Read this ebook J2EE and beyond By Art Taylor
Sounds like mssql jdbc is buffering the entire resultset for you. You can add a connect string parameter saying selectMode=cursor or responseBuffering=adaptive. If you are on version 2.0+ of the 2005 mssql jdbc driver then response buffering should default to adaptive.
http://msdn.microsoft.com/en-us/library/bb879937.aspx
It sounds to me that you really want to limit the rows being returned in your query and page through the results. If so, you can do something like:
select * from (select rownum myrow, a.* from TEST1 a )

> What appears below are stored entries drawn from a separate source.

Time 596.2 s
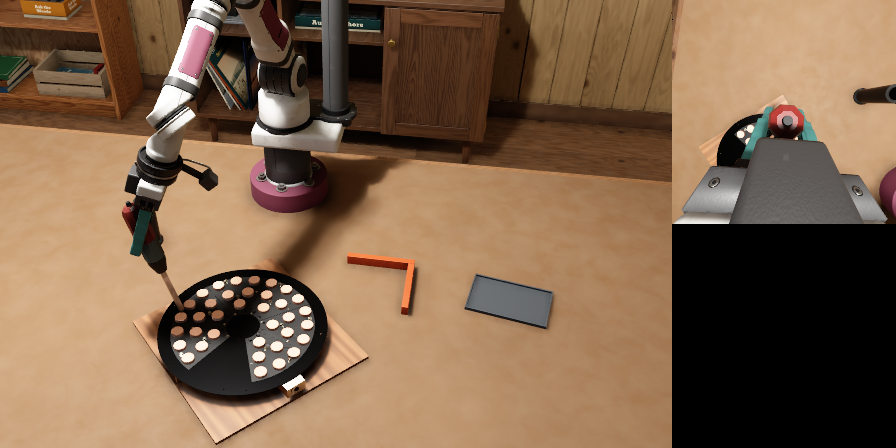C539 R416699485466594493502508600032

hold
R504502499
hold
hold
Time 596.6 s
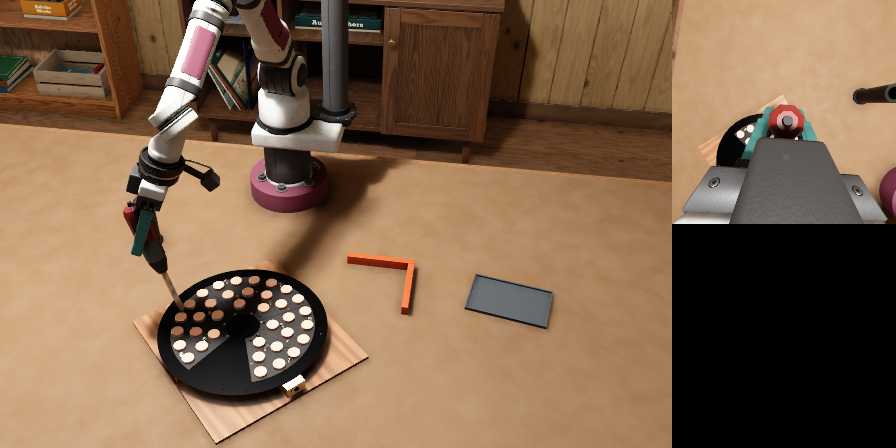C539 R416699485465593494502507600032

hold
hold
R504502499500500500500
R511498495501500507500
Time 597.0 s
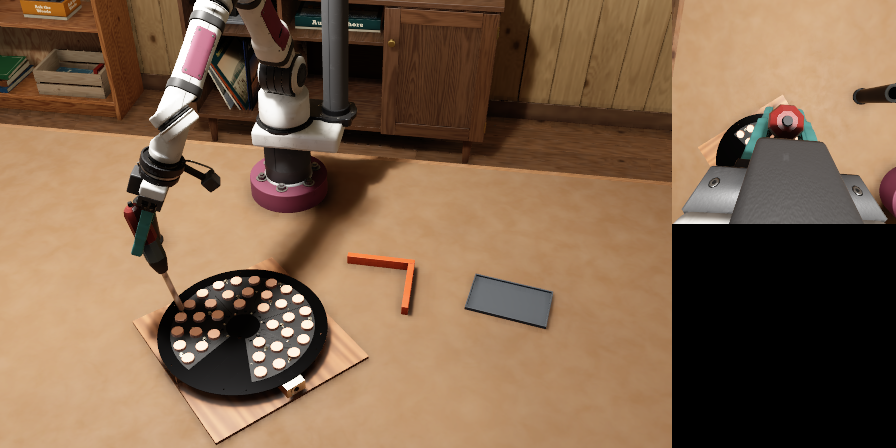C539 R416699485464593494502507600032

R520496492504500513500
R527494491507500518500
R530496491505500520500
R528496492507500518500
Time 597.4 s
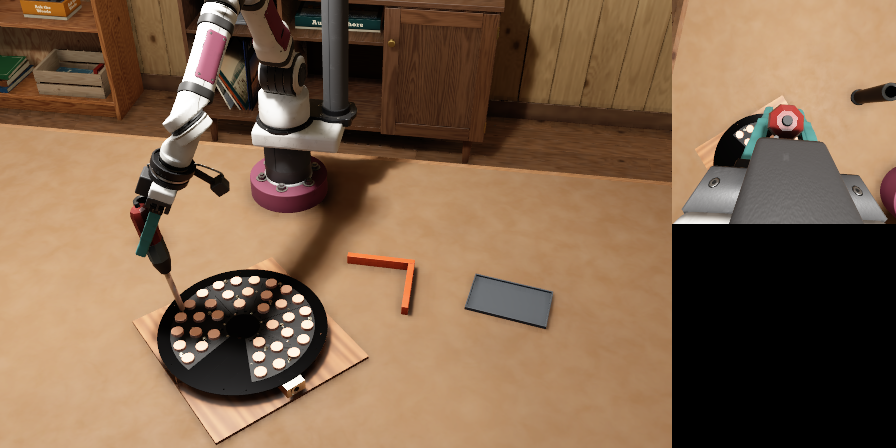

where myrow between 5 and 10 ;
You just have to determine your boundaries.
Try this:
String SQL = "select col1, col2, coln from mytable where timecol = yesterday";
connection.setAutoCommit(false);
PreparedStatement stmt = connection.prepareStatement(SQL, SQLServerResultSet.TYPE_SS_SERVER_CURSOR_FORWARD_ONLY, SQLServerResultSet.CONCUR_READ_ONLY);
stmt.setFetchSize(2000);
stmt.set....
stmt.execute();
ResultSet rset = stmt.getResultSet();
while (rset.next()) {
// ......
I had the exact same problem in a project. The issue is that even though the fetch size might be small enough, the JDBCTemplate reads all the result of your query and maps it out in a huge list which might blow your memory. I ended up extending NamedParameterJdbcTemplate to create a function which returns a Stream of Object. That Stream is based on the ResultSet normally returned by JDBC but will pull data from the ResultSet only as the Stream requires it. This will work if you don't keep a reference of all the Object this Stream spits. I did inspire myself a lot on the implementation of org.springframework.jdbc.core.JdbcTemplate#execute(org.springframework.jdbc.core.ConnectionCallback). The only real difference has to do with what to do with the ResultSet. I ended up writing this function to wrap up the ResultSet:
private <T> Stream<T> wrapIntoStream(ResultSet rs, RowMapper<T> mapper) {
CustomSpliterator<T> spliterator = new CustomSpliterator<T>(rs, mapper, Long.MAX_VALUE, NON-NULL | IMMUTABLE | ORDERED);
Stream<T> stream = StreamSupport.stream(spliterator, false);
return stream;
}
private static class CustomSpliterator<T> extends Spliterators.AbstractSpliterator<T> {
// won't put code for constructor or properties here
// the idea is to pull for the ResultSet and set into the Stream
#Override
public boolean tryAdvance(Consumer<? super T> action) {
try {
// you can add some logic to close the stream/Resultset automatically
if(rs.next()) {
T mapped = mapper.mapRow(rs, rowNumber++);
action.accept(mapped);
return true;
} else {
return false;
}
} catch (SQLException) {
// do something with this Exception
}
}
}
you can add some logic to make that Stream "auto closable", otherwise don't forget to close it when you are done.